ArrayFire in Threaded Applications
In this chapter, we will looking at how to use ArrayFire in multi-threaded programs. We shall go over the details in the following order.
- Move an Array to thread
- Read Array from Multiple threads
- Write to Array from Multiple threads
- Write to single Array using Channel
Move an Array to thread
In this section, we are going to create an Array on main thread and move it to a child thread, modify it and then print it from the child thread.
set_device(0);
info();
let mut a = constant(1, dim4!(3, 3));
let handle = thread::spawn(move || {
//set_device to appropriate device id is required in each thread
set_device(0);
println!("\nFrom thread {:?}", thread::current().id());
a += constant(2, dim4!(3, 3));
print(&a);
});
//Need to join other threads as main thread holds arrayfire context
handle.join().unwrap();
Read Array from Multiple threads
Now, let's expand the earlier example to do a bunch of arithmetic operations in parallel on multiple threads using the same Array objects.
let ops: Vec<_> = vec![Op::Add, Op::Sub, Op::Div, Op::Mul, Op::Add, Op::Div];
// Set active GPU/device on main thread on which
// subsequent Array objects are created
set_device(0);
// ArrayFire Array's are internally maintained via atomic reference counting
// Thus, they need no Arc wrapping while moving to another thread.

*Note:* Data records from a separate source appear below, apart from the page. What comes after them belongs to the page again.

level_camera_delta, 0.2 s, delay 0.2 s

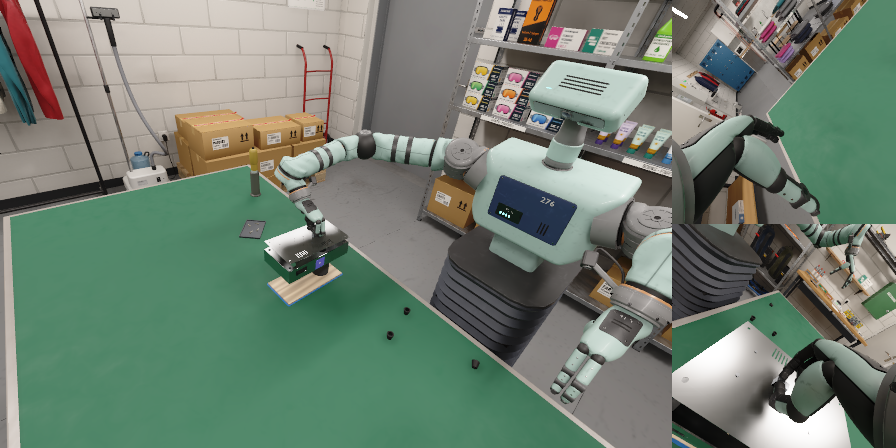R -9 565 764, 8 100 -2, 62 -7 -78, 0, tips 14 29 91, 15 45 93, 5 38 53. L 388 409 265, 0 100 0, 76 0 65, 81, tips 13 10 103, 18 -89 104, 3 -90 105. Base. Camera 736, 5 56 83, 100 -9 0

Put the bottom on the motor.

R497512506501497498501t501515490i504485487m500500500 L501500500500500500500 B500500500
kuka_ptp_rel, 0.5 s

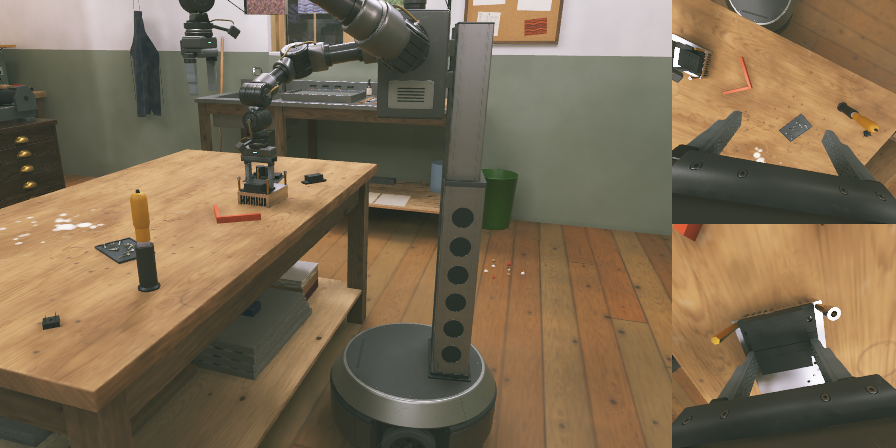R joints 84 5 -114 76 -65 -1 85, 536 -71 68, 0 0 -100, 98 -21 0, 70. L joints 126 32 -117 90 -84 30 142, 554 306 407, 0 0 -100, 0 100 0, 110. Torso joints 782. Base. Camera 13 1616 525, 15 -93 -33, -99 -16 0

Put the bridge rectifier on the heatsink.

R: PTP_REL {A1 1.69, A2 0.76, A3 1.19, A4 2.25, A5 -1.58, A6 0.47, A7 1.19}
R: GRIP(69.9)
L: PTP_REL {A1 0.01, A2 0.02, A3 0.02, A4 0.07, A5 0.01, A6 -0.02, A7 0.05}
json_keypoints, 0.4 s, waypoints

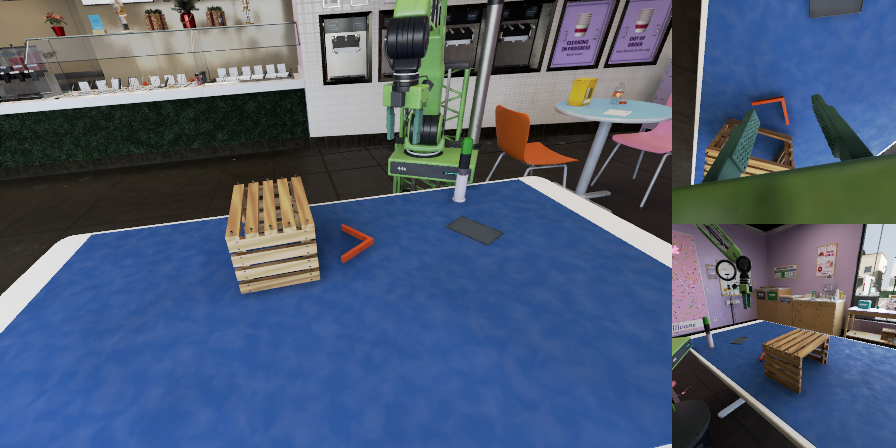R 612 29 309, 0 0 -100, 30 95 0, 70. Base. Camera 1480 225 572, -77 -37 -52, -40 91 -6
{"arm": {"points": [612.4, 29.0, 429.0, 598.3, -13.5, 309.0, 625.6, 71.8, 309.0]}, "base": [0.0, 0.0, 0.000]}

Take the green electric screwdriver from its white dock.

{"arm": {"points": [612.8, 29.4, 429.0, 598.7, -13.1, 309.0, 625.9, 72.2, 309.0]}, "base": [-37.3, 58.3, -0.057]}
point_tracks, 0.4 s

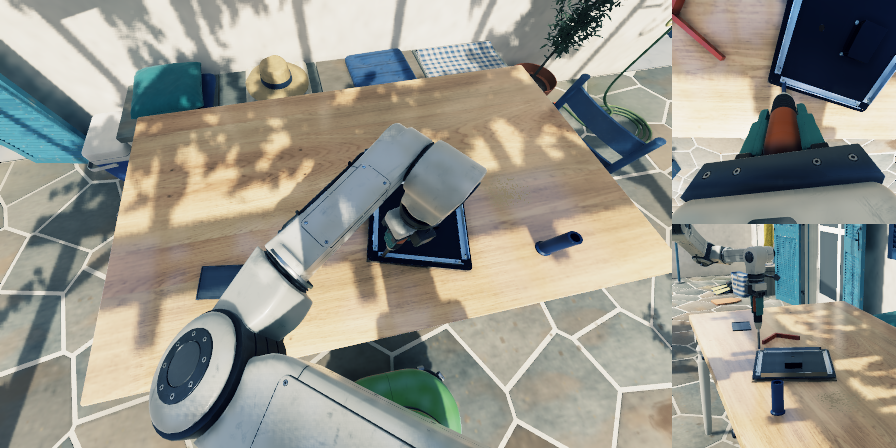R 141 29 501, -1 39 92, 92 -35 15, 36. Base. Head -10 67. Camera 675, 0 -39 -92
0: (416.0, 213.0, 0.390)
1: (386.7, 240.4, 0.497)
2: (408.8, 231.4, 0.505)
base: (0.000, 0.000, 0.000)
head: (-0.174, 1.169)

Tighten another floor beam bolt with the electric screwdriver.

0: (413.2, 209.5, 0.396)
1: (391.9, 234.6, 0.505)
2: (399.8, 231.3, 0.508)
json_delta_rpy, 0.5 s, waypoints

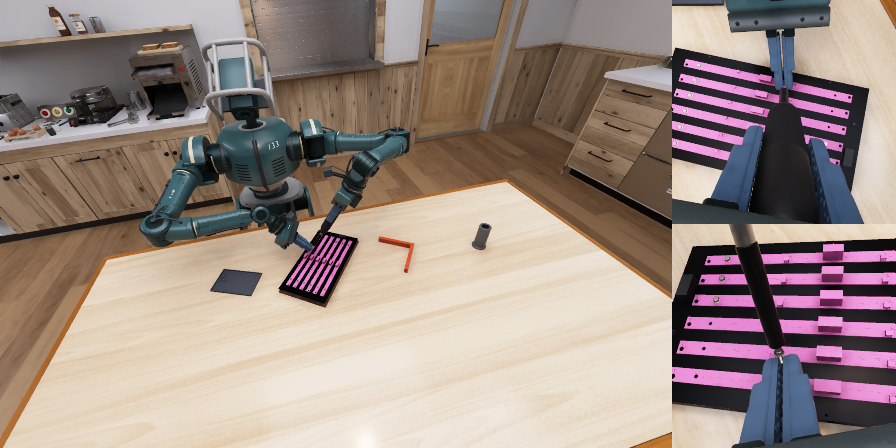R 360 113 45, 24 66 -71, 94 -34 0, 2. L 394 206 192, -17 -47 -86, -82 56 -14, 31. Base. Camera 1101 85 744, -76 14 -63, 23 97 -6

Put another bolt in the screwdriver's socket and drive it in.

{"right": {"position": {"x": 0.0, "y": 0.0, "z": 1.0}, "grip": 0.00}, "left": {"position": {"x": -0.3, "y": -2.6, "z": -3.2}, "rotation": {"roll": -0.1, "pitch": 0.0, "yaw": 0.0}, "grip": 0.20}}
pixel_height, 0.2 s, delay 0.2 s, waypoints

// Just call clone method on the object and share the resulting clone object
let a = constant(1.0f32, dim4!(3, 3));
let b = constant(2.0f32, dim4!(3, 3));
let threads: Vec<_> = ops
.into_iter()
.map(|op| {
let x = a.clone();
let y = b.clone();
thread::spawn(move || {
set_device(0); //Both of objects are created on device 0 earlier
match op {
Op::Add => {
let _c = x + y;
}
Op::Sub => {
let _c = x - y;
}
Op::Div => {
let _c = x / y;
}
Op::Mul => {
let _c = x * y;
}
}
sync(0);
thread::sleep(std::time::Duration::new(1, 0));
})
})
.collect();
for child in threads {
let _ = child.join();
}
Given below is the definition of the enum Op
we used in the example for illustration simplicity.

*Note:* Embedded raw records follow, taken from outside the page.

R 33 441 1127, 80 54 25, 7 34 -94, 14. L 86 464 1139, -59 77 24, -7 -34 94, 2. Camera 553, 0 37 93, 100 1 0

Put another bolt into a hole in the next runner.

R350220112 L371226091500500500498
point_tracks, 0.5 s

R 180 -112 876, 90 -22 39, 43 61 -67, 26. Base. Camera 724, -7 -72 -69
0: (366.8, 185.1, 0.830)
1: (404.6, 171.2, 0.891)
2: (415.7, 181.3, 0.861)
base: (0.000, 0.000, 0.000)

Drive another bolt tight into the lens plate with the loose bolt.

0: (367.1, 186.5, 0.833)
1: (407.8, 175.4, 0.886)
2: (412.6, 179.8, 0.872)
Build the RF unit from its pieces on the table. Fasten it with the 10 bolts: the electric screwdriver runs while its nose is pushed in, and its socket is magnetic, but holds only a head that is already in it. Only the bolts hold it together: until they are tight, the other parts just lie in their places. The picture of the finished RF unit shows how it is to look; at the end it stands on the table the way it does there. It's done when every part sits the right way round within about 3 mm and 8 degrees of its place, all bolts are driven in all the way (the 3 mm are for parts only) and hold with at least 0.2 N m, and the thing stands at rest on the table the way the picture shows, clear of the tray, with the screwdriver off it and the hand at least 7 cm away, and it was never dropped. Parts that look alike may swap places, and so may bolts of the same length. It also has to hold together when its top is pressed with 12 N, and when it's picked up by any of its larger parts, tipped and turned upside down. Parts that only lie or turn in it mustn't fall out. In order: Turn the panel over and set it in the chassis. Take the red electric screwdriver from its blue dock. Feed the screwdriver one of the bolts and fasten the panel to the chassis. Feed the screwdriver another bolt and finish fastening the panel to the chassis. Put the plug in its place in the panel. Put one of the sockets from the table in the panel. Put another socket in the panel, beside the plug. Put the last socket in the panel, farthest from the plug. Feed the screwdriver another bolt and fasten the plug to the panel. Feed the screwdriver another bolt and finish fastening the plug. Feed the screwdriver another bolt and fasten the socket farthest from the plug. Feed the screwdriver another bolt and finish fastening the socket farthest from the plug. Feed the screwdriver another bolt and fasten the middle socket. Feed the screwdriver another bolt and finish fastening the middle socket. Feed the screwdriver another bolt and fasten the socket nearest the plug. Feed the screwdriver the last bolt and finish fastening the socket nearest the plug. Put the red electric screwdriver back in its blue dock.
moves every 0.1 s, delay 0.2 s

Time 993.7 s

#[derive(Debug, Copy, Clone)]
enum Op {
Add,
Sub,
Div,
Mul,
}
Write to Array from Multiple threads
Let us further expand the earlier example by accumulating the results of the arithmetic operations into a single Array object.
The code will differ from earlier section in couple of locations:
- In the main thread, we wrap the accumulating Array in a read-write lock (
std::sync::RwLock
) which is in turn wrapped in an atomically reference counted counter a.k.astd::sync::Arc
. - In the children threads, we use the guarded objects returned by RwLock's write method to access the accumulator Array.

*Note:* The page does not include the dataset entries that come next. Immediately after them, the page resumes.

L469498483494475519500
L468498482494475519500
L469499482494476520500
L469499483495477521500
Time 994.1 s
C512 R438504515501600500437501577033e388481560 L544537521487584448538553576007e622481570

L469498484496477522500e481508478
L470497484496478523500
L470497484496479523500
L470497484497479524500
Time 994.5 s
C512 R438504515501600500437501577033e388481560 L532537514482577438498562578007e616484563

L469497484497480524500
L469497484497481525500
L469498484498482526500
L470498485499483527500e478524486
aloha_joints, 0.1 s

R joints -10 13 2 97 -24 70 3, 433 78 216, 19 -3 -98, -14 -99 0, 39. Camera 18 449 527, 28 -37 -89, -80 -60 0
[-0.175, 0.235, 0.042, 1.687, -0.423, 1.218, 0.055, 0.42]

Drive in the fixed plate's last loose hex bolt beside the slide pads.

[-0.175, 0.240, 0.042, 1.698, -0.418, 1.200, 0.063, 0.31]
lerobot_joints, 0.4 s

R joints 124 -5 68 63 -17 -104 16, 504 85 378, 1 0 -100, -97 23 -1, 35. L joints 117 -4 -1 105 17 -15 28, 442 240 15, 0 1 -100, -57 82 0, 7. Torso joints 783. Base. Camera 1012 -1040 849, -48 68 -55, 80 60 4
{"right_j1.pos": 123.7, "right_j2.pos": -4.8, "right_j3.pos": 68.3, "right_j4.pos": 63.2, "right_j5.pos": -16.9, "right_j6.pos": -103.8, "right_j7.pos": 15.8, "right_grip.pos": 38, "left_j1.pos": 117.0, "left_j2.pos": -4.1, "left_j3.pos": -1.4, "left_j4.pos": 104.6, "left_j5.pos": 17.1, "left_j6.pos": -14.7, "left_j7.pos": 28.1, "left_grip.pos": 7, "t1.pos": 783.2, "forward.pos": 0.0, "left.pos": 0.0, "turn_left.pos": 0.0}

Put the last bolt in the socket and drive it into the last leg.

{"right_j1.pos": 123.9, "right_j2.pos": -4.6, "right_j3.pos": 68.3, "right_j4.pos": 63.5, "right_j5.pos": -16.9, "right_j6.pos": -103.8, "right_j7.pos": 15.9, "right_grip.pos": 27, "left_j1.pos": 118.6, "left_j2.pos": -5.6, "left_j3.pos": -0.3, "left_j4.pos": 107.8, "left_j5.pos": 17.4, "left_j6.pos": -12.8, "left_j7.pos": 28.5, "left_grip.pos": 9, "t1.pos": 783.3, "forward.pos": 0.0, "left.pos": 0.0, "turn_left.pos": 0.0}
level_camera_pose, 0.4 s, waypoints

let ops: Vec<_> = vec![Op::Add, Op::Sub, Op::Div, Op::Mul, Op::Add, Op::Div];
// Set active GPU/device on main thread on which
// subsequent Array objects are created
set_device(0);
let c = constant(0.0f32, dim4!(3, 3));
let a = constant(1.0f32, dim4!(3, 3));
let b = constant(2.0f32, dim4!(3, 3));
// Move ownership to RwLock and wrap in Arc since same object is to be modified
let c_lock = Arc::new(RwLock::new(c));
// a and b are internally reference counted by ArrayFire. Unless there
// is prior known need that they may be modified, you can simply clone
// the objects pass them to threads
let threads: Vec<_> = ops
.into_iter()
.map(|op| {
let x = a.clone();
let y = b.clone();
let wlock = c_lock.clone();
thread::spawn(move || {
//Both of objects are created on device 0 in main thread
//Every thread needs to set the device that it is going to
//work on. Note that all Array objects must have been created
//on same device as of date this is written on.
set_device(0);
if let Ok(mut c_guard) = wlock.write() {
match op {
Op::Add => {
*c_guard += x + y;
}
Op::Sub => {
*c_guard += x - y;
}
Op::Div => {
*c_guard += x / y;
}
Op::Mul => {
*c_guard += x * y;
}
}
}
})
})
.collect();
for child in threads {
let _ = child.join();
}
//let read_guard = c_lock.read().unwrap();
//af_print!("C after threads joined", *read_guard);
//C after threads joined
//[3 3 1 1]
// 8.0000 8.0000 8.0000
// 8.0000 8.0000 8.0000
// 8.0000 8.0000 8.0000
Write to single Array using Channel
In this section, we shall modify the example to use channel instead of data sharing.
let ops: Vec<_> = vec![Op::Add, Op::Sub, Op::Div, Op::Mul, Op::Add, Op::Div];
let ops_len: usize = ops.len();
// Set active GPU/device on main thread on which
// subsequent Array objects are created
set_device(0);
let mut c = constant(0.0f32, dim4!(3, 3));
let a = constant(1.0f32, dim4!(3, 3));
let b = constant(2.0f32, dim4!(3, 3));
let (tx, rx) = mpsc::channel();
let threads: Vec<_> = ops
.into_iter()
.map(|op| {
// a and b are internally reference counted by ArrayFire. Unless there
// is prior known need that they may be modified, you can simply clone
// the objects pass them to threads
let x = a.clone();
let y = b.clone();
let tx_clone = tx.clone();
thread::spawn(move || {
//Both of objects are created on device 0 in main thread
//Every thread needs to set the device that it is going to
//work on. Note that all Array objects must have been created
//on same device as of date this is written on.
set_device(0);
let c = match op {
Op::Add => x + y,
Op::Sub => x - y,
Op::Div => x / y,
Op::Mul => x * y,
};
tx_clone.send(c).unwrap();
})
})
.collect();
for _i in 0..ops_len {
c += rx.recv().unwrap();
}
//Need to join other threads as main thread holds arrayfire context
for child in threads {
let _ = child.join();
}
//af_print!("C after accumulating results", &c);
//[3 3 1 1]
// 8.0000 8.0000 8.0000
// 8.0000 8.0000 8.0000
// 8.0000 8.0000 8.0000